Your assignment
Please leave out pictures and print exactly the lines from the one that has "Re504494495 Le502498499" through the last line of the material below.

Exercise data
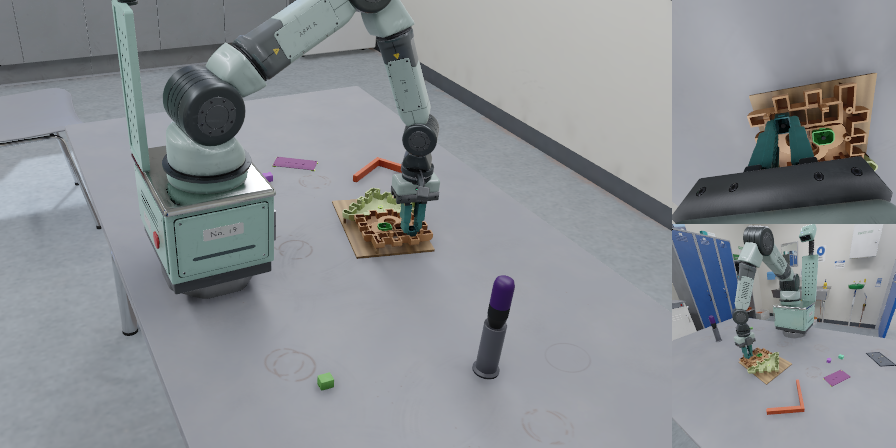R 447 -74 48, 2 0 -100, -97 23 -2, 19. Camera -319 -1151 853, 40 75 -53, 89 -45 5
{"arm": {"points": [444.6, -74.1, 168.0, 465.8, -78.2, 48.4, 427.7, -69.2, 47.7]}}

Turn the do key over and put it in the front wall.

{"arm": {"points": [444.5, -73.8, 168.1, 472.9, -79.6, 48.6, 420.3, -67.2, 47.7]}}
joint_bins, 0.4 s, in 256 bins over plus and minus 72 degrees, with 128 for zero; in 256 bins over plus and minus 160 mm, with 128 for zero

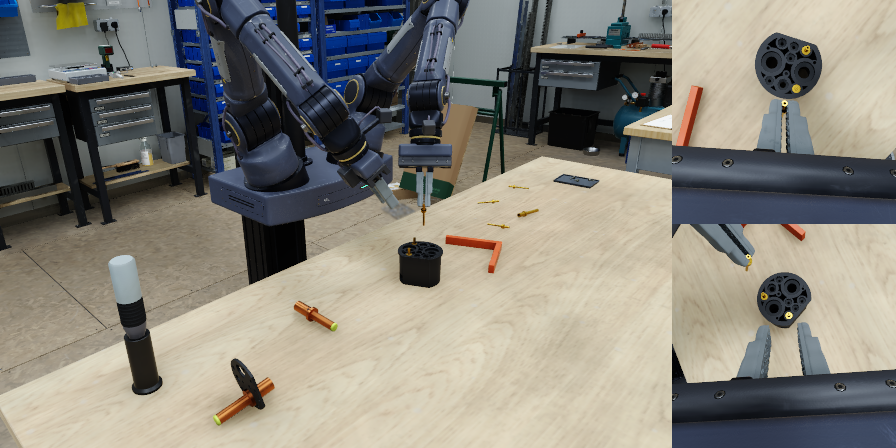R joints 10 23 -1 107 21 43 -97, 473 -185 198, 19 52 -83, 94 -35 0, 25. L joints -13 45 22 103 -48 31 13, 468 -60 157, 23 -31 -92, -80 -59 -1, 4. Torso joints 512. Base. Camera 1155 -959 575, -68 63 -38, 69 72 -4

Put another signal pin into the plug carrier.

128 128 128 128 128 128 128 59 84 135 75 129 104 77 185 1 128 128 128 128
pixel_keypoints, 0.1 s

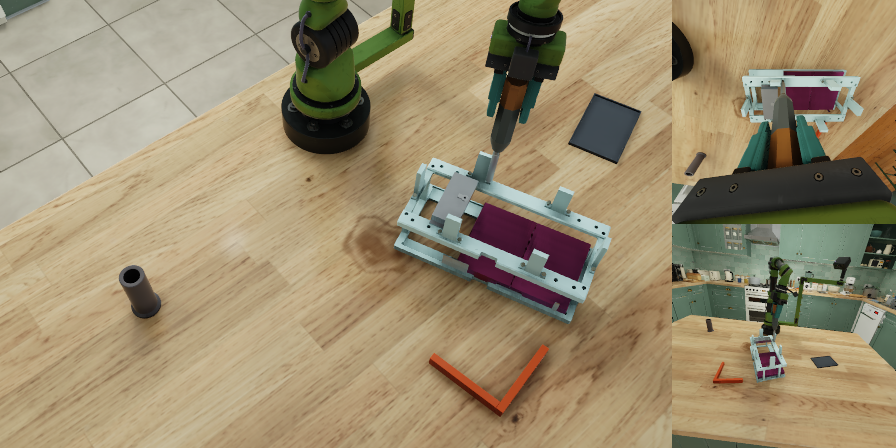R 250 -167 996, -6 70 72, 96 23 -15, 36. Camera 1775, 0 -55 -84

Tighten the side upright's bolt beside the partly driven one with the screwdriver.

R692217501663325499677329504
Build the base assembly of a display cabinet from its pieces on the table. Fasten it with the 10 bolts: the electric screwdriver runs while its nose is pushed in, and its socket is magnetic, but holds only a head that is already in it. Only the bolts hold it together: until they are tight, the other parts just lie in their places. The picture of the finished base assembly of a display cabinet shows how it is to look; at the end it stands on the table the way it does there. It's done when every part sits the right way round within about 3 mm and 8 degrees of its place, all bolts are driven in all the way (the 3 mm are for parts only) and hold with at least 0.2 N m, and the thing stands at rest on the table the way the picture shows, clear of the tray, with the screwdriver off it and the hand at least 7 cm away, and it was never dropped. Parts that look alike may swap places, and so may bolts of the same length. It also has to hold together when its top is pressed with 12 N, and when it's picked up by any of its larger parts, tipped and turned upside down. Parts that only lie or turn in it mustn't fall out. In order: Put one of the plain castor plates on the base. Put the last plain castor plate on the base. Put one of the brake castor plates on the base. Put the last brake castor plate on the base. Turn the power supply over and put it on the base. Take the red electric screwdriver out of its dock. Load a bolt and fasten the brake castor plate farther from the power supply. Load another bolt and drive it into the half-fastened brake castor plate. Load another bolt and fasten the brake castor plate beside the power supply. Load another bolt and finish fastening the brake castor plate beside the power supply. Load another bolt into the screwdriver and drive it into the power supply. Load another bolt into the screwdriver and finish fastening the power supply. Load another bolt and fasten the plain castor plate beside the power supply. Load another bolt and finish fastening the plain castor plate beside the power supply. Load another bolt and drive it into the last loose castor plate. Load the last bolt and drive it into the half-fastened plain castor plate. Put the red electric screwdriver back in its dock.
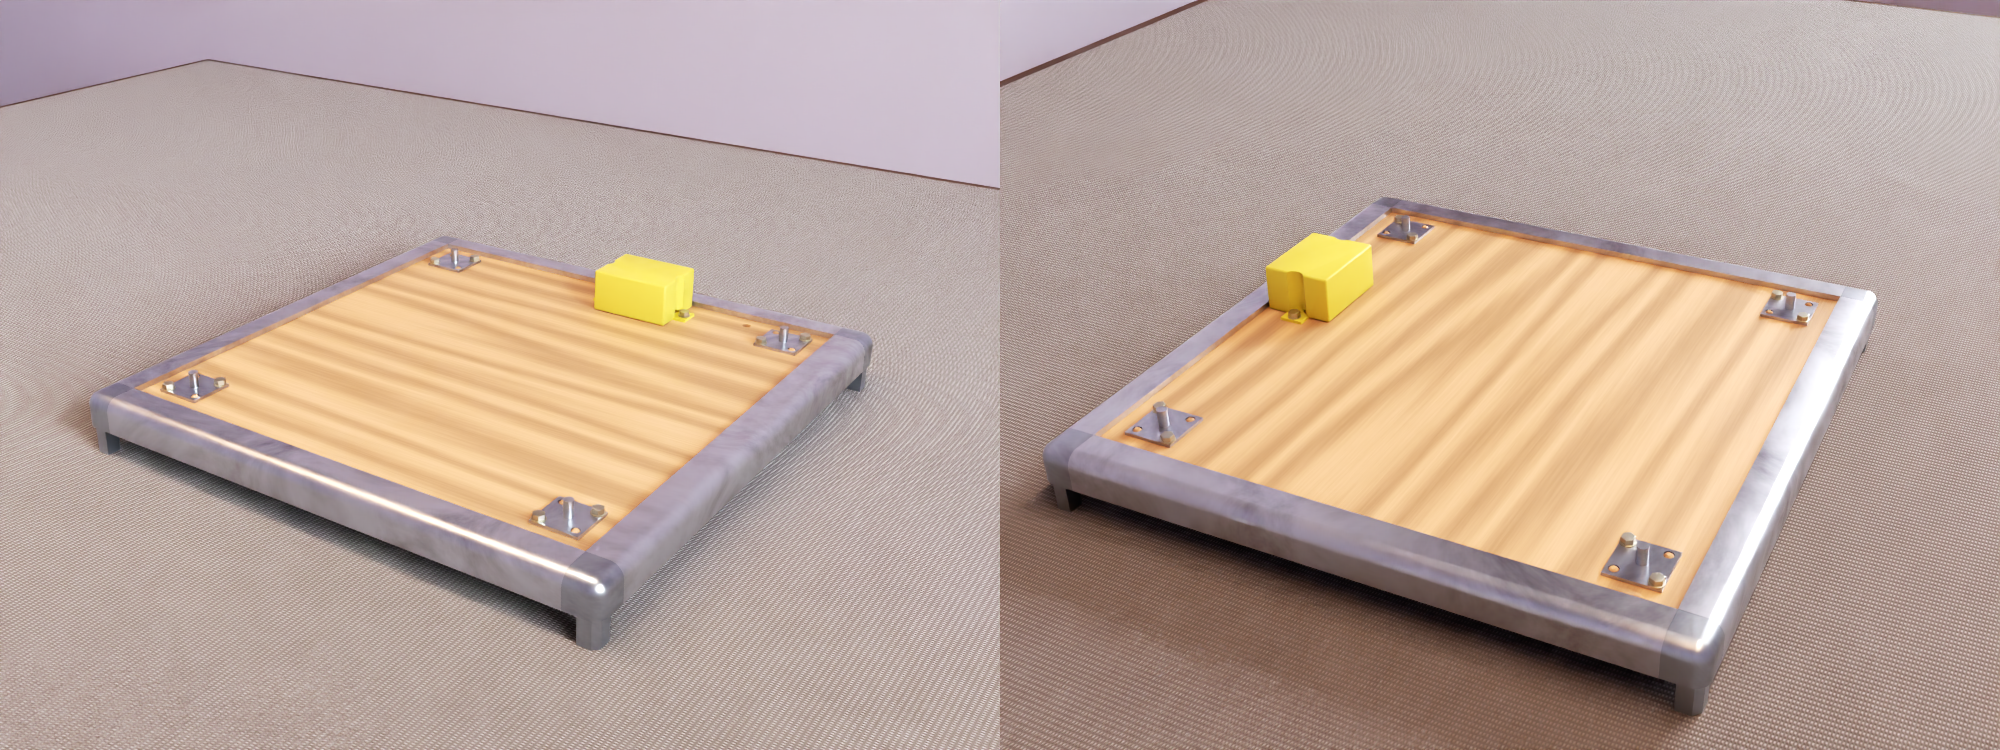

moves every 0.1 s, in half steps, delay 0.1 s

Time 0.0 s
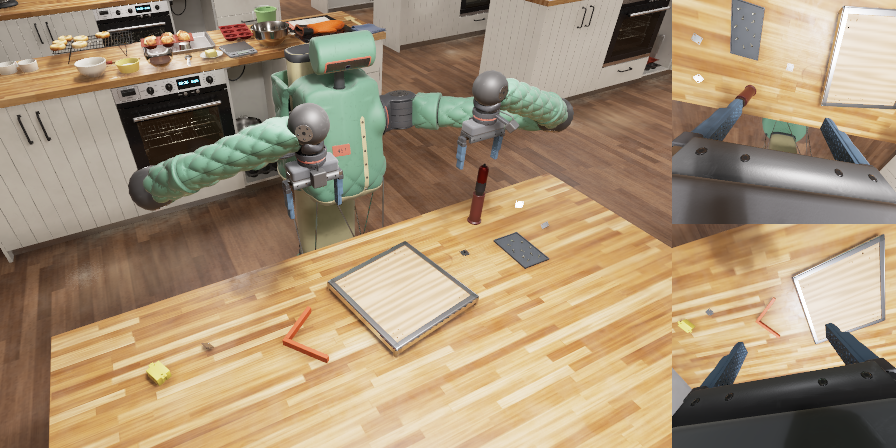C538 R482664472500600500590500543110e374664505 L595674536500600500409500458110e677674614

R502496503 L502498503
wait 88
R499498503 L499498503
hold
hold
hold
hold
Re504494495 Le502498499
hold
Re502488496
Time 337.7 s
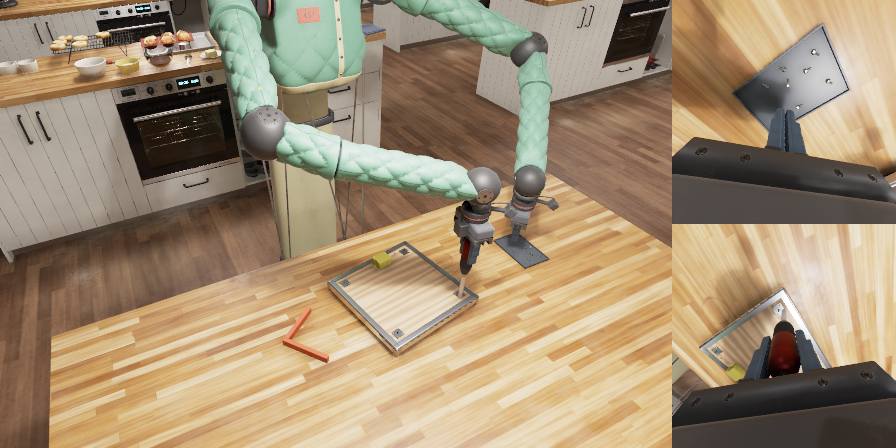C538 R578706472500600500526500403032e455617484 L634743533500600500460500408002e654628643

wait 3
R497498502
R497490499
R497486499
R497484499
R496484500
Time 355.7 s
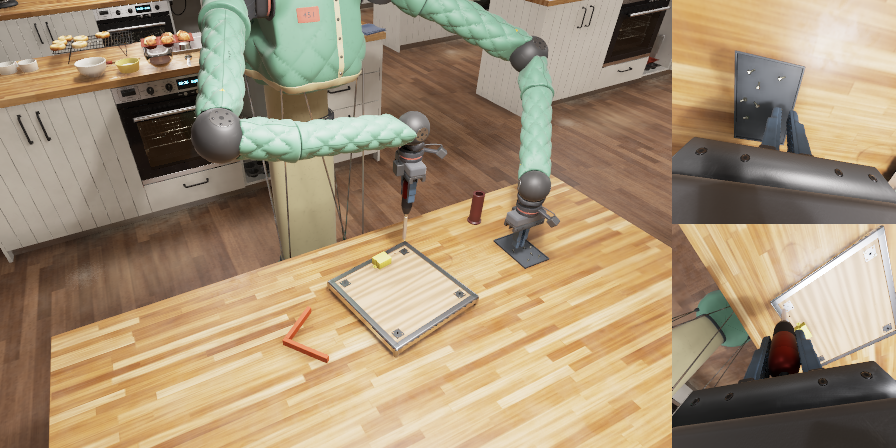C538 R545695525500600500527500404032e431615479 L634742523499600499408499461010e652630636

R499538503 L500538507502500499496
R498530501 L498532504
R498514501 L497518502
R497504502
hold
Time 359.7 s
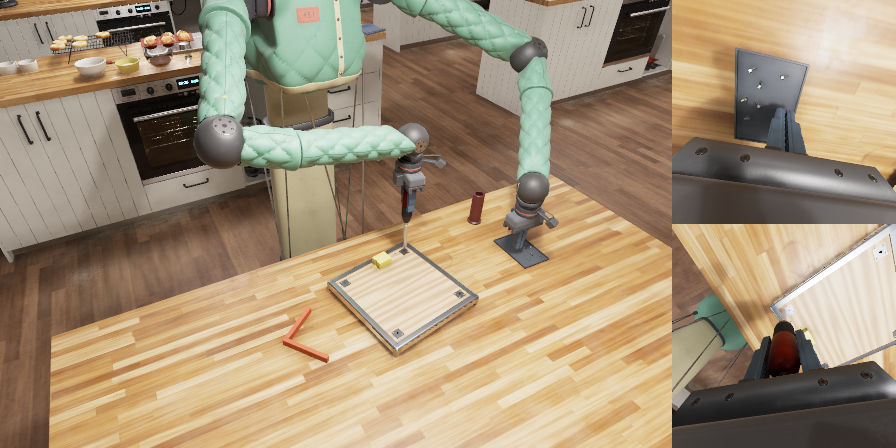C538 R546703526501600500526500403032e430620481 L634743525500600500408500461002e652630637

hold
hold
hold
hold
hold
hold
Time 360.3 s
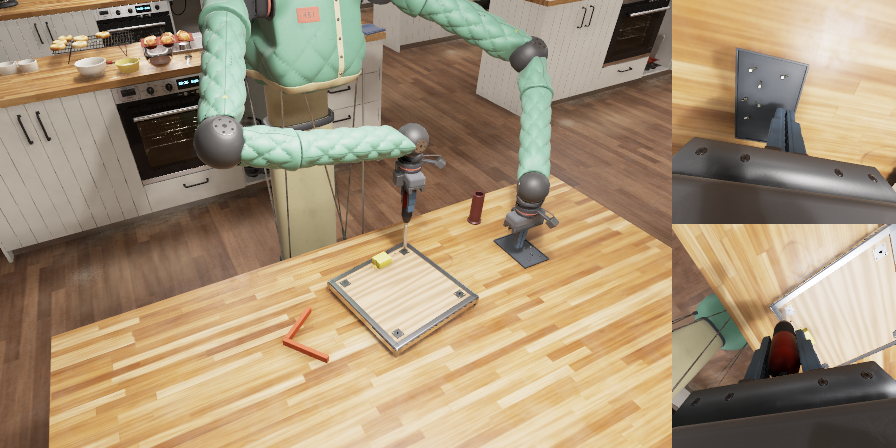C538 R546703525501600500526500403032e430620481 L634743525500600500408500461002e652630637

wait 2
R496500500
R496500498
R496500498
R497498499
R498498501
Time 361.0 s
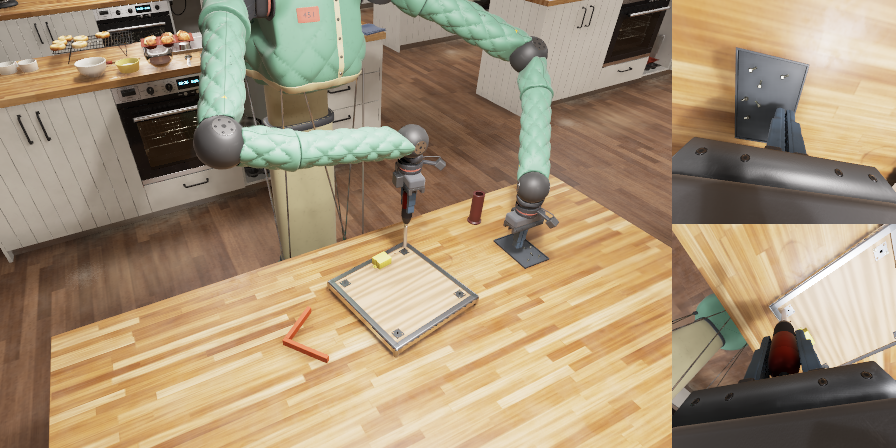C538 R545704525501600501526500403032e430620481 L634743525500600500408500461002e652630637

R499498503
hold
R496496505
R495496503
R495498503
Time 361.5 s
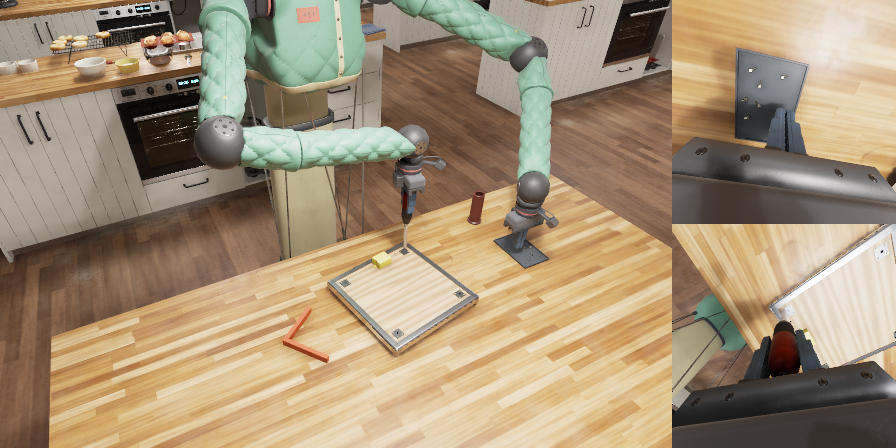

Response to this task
Re504494495 Le502498499
hold
Re502488496
Time 337.7 s
C538 R578706472500600500526500403032e455617484 L634743533500600500460500408002e654628643

wait 3
R497498502
R497490499
R497486499
R497484499
R496484500
Time 355.7 s
C538 R545695525500600500527500404032e431615479 L634742523499600499408499461010e652630636

R499538503 L500538507502500499496
R498530501 L498532504
R498514501 L497518502
R497504502
hold
Time 359.7 s
C538 R546703526501600500526500403032e430620481 L634743525500600500408500461002e652630637

hold
hold
hold
hold
hold
hold
Time 360.3 s
C538 R546703525501600500526500403032e430620481 L634743525500600500408500461002e652630637

wait 2
R496500500
R496500498
R496500498
R497498499
R498498501
Time 361.0 s
C538 R545704525501600501526500403032e430620481 L634743525500600500408500461002e652630637

R499498503
hold
R496496505
R495496503
R495498503
Time 361.5 s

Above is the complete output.